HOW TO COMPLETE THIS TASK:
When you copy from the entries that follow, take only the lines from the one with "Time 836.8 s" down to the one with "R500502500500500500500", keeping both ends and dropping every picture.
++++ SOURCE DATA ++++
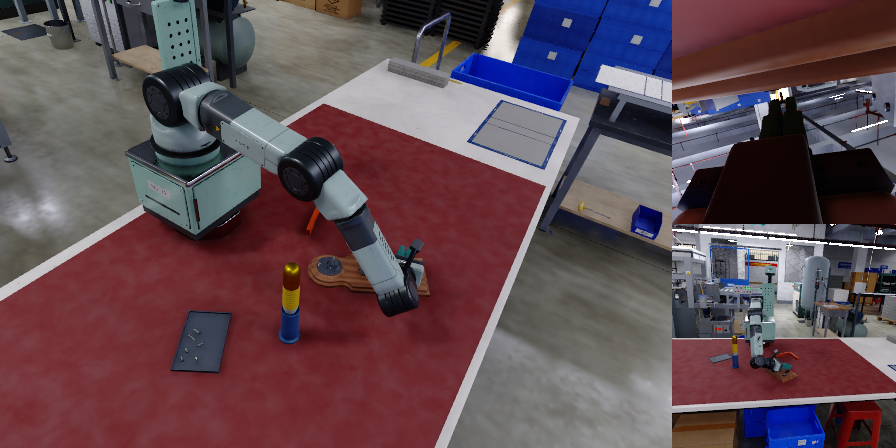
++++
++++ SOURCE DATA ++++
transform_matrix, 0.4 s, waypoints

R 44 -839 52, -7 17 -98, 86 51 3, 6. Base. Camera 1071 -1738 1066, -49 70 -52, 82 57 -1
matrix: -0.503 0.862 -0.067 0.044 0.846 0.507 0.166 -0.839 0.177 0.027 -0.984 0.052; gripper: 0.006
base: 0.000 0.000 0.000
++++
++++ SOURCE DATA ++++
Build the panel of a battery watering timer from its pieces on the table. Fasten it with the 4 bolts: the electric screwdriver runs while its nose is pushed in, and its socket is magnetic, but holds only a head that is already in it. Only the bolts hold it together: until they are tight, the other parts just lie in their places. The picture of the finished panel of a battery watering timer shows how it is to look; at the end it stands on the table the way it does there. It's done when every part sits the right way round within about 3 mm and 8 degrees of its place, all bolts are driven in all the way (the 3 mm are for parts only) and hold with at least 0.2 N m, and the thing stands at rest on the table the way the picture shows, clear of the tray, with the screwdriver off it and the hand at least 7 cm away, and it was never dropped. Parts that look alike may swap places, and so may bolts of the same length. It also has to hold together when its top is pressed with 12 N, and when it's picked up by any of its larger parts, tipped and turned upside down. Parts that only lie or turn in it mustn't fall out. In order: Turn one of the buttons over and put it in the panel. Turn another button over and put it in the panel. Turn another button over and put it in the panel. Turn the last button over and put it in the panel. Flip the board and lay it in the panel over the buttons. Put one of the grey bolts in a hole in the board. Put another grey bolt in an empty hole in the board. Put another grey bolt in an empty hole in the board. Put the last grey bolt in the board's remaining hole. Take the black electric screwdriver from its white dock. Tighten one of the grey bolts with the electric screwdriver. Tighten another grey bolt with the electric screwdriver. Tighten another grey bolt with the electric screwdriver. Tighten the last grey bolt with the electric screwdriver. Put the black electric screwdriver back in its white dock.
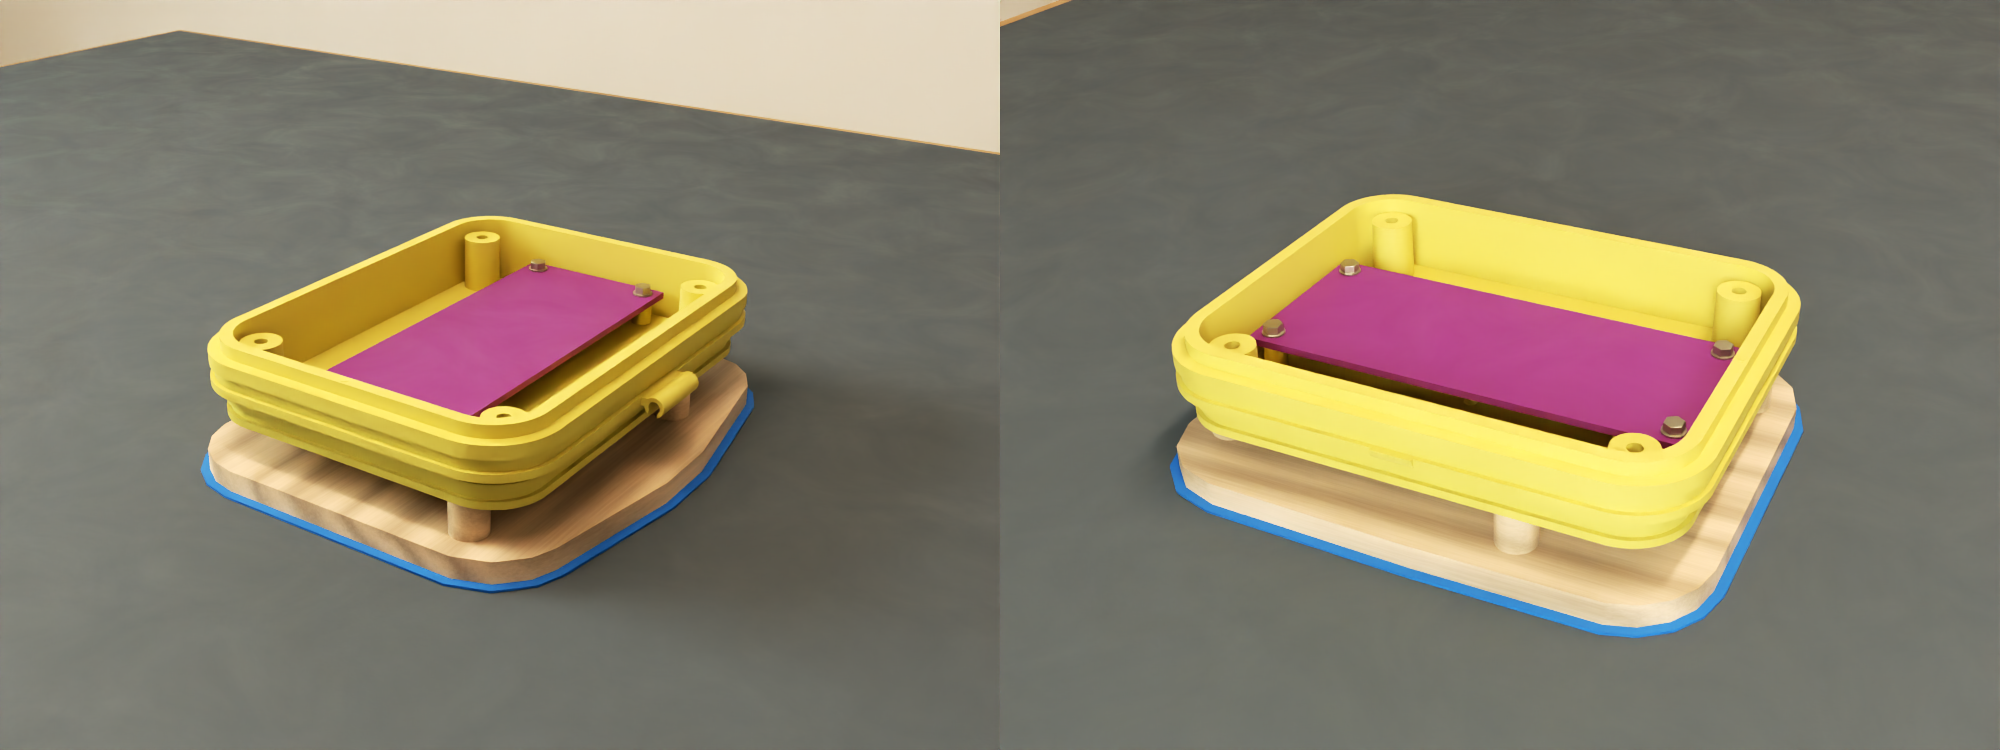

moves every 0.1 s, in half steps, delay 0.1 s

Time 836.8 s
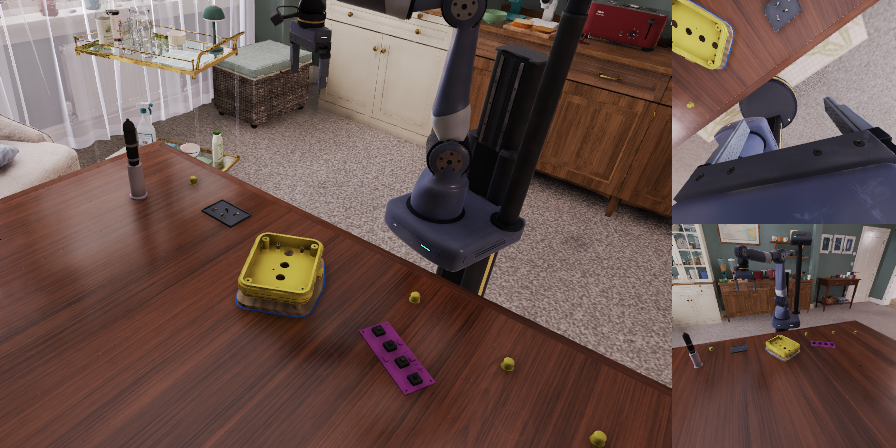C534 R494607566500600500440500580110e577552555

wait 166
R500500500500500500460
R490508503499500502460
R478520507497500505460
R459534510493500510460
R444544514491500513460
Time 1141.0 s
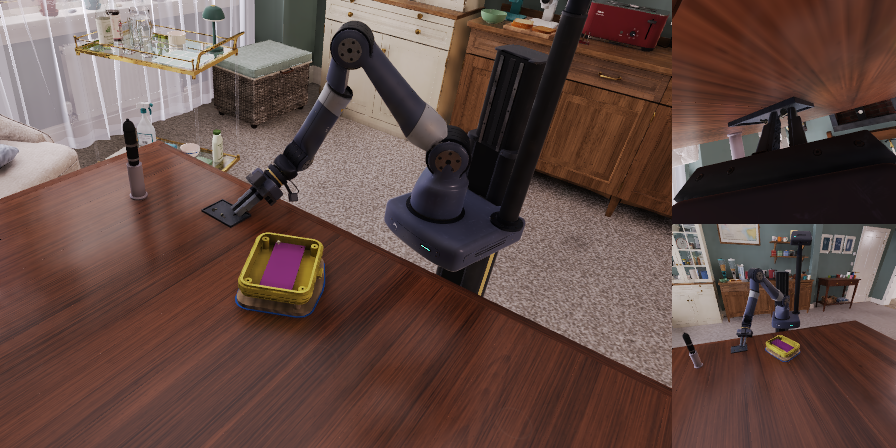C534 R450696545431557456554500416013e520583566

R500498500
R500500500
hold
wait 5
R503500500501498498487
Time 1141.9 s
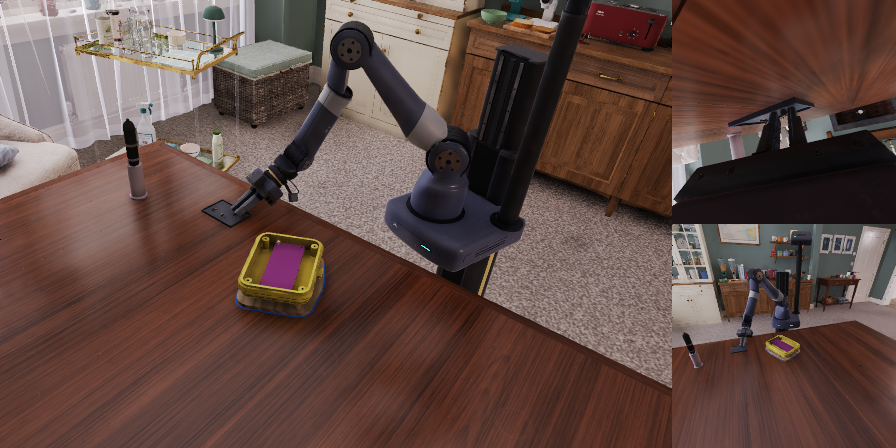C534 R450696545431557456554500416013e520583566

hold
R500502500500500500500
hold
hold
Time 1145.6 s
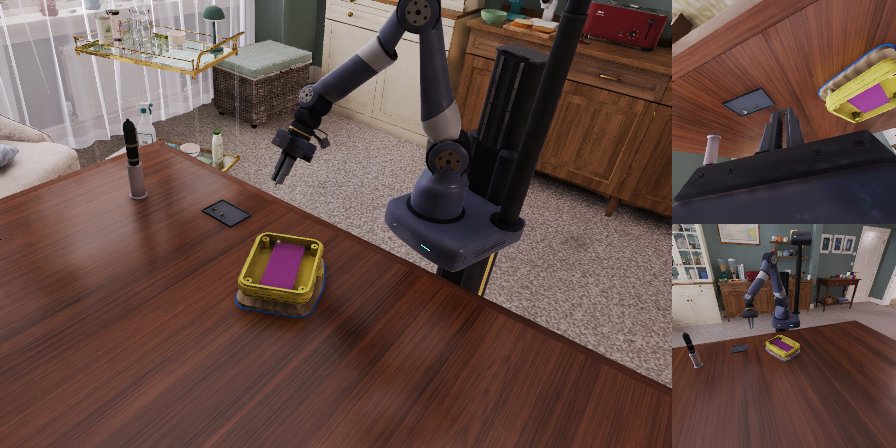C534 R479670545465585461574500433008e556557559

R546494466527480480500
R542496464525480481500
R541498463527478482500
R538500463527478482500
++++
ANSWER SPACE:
Time 836.8 s
C534 R494607566500600500440500580110e577552555

wait 166
R500500500500500500460
R490508503499500502460
R478520507497500505460
R459534510493500510460
R444544514491500513460
Time 1141.0 s
C534 R450696545431557456554500416013e520583566

R500498500
R500500500
hold
wait 5
R503500500501498498487
Time 1141.9 s
C534 R450696545431557456554500416013e520583566

hold
R500502500500500500500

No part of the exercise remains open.